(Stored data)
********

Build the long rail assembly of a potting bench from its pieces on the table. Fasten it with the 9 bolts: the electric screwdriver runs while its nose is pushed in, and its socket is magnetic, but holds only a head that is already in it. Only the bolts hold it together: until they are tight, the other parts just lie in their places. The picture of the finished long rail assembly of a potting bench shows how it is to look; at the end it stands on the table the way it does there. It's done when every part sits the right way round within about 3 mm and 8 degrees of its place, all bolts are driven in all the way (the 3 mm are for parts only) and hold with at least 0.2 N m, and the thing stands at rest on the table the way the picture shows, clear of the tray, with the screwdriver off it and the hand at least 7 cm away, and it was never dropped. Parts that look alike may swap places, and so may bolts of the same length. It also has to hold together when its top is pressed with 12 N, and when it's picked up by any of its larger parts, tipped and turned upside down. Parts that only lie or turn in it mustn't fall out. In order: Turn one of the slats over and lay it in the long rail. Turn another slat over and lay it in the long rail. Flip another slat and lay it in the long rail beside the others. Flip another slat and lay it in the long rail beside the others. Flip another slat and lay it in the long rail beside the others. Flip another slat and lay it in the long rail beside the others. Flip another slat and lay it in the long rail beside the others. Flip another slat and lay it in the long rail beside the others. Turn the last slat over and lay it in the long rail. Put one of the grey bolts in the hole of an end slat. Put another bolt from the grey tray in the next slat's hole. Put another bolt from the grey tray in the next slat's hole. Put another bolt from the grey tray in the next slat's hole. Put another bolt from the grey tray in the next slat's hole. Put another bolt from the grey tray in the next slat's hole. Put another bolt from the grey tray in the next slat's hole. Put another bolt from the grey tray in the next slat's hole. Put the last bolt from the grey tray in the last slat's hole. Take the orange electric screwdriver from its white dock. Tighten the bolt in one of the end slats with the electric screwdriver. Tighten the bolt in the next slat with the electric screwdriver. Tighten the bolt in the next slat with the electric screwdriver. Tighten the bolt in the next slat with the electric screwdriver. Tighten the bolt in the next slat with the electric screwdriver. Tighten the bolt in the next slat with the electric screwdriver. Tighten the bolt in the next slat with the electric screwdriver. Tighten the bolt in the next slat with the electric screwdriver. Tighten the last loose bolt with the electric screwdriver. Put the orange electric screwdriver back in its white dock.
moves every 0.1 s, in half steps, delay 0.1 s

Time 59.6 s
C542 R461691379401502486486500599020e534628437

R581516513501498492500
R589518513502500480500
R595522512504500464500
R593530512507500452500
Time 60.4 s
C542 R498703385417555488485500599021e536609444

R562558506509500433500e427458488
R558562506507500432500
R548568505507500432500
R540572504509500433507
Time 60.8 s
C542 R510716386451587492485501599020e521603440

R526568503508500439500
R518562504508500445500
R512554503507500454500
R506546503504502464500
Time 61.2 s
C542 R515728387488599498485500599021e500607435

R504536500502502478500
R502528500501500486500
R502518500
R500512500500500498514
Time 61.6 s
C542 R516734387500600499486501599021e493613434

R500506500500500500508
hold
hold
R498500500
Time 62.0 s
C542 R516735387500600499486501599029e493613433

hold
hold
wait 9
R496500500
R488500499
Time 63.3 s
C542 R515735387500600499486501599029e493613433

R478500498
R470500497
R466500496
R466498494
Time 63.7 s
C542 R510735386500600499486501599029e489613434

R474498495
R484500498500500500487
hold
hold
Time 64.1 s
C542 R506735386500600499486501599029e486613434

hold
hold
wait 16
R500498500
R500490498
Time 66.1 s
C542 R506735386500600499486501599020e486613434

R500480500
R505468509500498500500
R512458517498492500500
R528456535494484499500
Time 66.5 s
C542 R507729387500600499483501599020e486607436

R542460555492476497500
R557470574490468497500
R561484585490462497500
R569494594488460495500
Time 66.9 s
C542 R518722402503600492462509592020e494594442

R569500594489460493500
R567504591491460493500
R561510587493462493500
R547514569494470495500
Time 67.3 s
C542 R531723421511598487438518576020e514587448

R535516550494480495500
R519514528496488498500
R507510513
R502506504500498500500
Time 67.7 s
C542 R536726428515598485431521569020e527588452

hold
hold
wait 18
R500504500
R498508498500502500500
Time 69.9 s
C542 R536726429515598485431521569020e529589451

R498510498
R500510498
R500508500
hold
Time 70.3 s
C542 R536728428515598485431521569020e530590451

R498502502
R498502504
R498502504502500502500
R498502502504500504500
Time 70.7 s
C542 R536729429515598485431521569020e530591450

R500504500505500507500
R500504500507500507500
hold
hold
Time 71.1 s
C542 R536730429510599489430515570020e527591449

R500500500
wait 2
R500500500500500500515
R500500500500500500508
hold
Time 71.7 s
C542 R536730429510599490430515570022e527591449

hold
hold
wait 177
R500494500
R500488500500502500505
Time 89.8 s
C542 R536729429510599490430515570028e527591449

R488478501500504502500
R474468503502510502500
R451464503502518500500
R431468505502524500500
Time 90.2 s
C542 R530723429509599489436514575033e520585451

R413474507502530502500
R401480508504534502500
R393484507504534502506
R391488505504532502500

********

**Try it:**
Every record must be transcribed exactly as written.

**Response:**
Build the long rail assembly of a potting bench from its pieces on the table. Fasten it with the 9 bolts: the electric screwdriver runs while its nose is pushed in, and its socket is magnetic, but holds only a head that is already in it. Only the bolts hold it together: until they are tight, the other parts just lie in their places. The picture of the finished long rail assembly of a potting bench shows how it is to look; at the end it stands on the table the way it does there. It's done when every part sits the right way round within about 3 mm and 8 degrees of its place, all bolts are driven in all the way (the 3 mm are for parts only) and hold with at least 0.2 N m, and the thing stands at rest on the table the way the picture shows, clear of the tray, with the screwdriver off it and the hand at least 7 cm away, and it was never dropped. Parts that look alike may swap places, and so may bolts of the same length. It also has to hold together when its top is pressed with 12 N, and when it's picked up by any of its larger parts, tipped and turned upside down. Parts that only lie or turn in it mustn't fall out. In order: Turn one of the slats over and lay it in the long rail. Turn another slat over and lay it in the long rail. Flip another slat and lay it in the long rail beside the others. Flip another slat and lay it in the long rail beside the others. Flip another slat and lay it in the long rail beside the others. Flip another slat and lay it in the long rail beside the others. Flip another slat and lay it in the long rail beside the others. Flip another slat and lay it in the long rail beside the others. Turn the last slat over and lay it in the long rail. Put one of the grey bolts in the hole of an end slat. Put another bolt from the grey tray in the next slat's hole. Put another bolt from the grey tray in the next slat's hole. Put another bolt from the grey tray in the next slat's hole. Put another bolt from the grey tray in the next slat's hole. Put another bolt from the grey tray in the next slat's hole. Put another bolt from the grey tray in the next slat's hole. Put another bolt from the grey tray in the next slat's hole. Put the last bolt from the grey tray in the last slat's hole. Take the orange electric screwdriver from its white dock. Tighten the bolt in one of the end slats with the electric screwdriver. Tighten the bolt in the next slat with the electric screwdriver. Tighten the bolt in the next slat with the electric screwdriver. Tighten the bolt in the next slat with the electric screwdriver. Tighten the bolt in the next slat with the electric screwdriver. Tighten the bolt in the next slat with the electric screwdriver. Tighten the bolt in the next slat with the electric screwdriver. Tighten the bolt in the next slat with the electric screwdriver. Tighten the last loose bolt with the electric screwdriver. Put the orange electric screwdriver back in its white dock.
moves every 0.1 s, in half steps, delay 0.1 s

Time 59.6 s
C542 R461691379401502486486500599020e534628437

R581516513501498492500
R589518513502500480500
R595522512504500464500
R593530512507500452500
Time 60.4 s
C542 R498703385417555488485500599021e536609444

R562558506509500433500e427458488
R558562506507500432500
R548568505507500432500
R540572504509500433507
Time 60.8 s
C542 R510716386451587492485501599020e521603440

R526568503508500439500
R518562504508500445500
R512554503507500454500
R506546503504502464500
Time 61.2 s
C542 R515728387488599498485500599021e500607435

R504536500502502478500
R502528500501500486500
R502518500
R500512500500500498514
Time 61.6 s
C542 R516734387500600499486501599021e493613434

R500506500500500500508
hold
hold
R498500500
Time 62.0 s
C542 R516735387500600499486501599029e493613433

hold
hold
wait 9
R496500500
R488500499
Time 63.3 s
C542 R515735387500600499486501599029e493613433

R478500498
R470500497
R466500496
R466498494
Time 63.7 s
C542 R510735386500600499486501599029e489613434

R474498495
R484500498500500500487
hold
hold
Time 64.1 s
C542 R506735386500600499486501599029e486613434

hold
hold
wait 16
R500498500
R500490498
Time 66.1 s
C542 R506735386500600499486501599020e486613434

R500480500
R505468509500498500500
R512458517498492500500
R528456535494484499500
Time 66.5 s
C542 R507729387500600499483501599020e486607436

R542460555492476497500
R557470574490468497500
R561484585490462497500
R569494594488460495500
Time 66.9 s
C542 R518722402503600492462509592020e494594442

R569500594489460493500
R567504591491460493500
R561510587493462493500
R547514569494470495500
Time 67.3 s
C542 R531723421511598487438518576020e514587448

R535516550494480495500
R519514528496488498500
R507510513
R502506504500498500500
Time 67.7 s
C542 R536726428515598485431521569020e527588452

hold
hold
wait 18
R500504500
R498508498500502500500
Time 69.9 s
C542 R536726429515598485431521569020e529589451

R498510498
R500510498
R500508500
hold
Time 70.3 s
C542 R536728428515598485431521569020e530590451

R498502502
R498502504
R498502504502500502500
R498502502504500504500
Time 70.7 s
C542 R536729429515598485431521569020e530591450

R500504500505500507500
R500504500507500507500
hold
hold
Time 71.1 s
C542 R536730429510599489430515570020e527591449

R500500500
wait 2
R500500500500500500515
R500500500500500500508
hold
Time 71.7 s
C542 R536730429510599490430515570022e527591449

hold
hold
wait 177
R500494500
R500488500500502500505
Time 89.8 s
C542 R536729429510599490430515570028e527591449

R488478501500504502500
R474468503502510502500
R451464503502518500500
R431468505502524500500
Time 90.2 s
C542 R530723429509599489436514575033e520585451

R413474507502530502500
R401480508504534502500
R393484507504534502506
R391488505504532502500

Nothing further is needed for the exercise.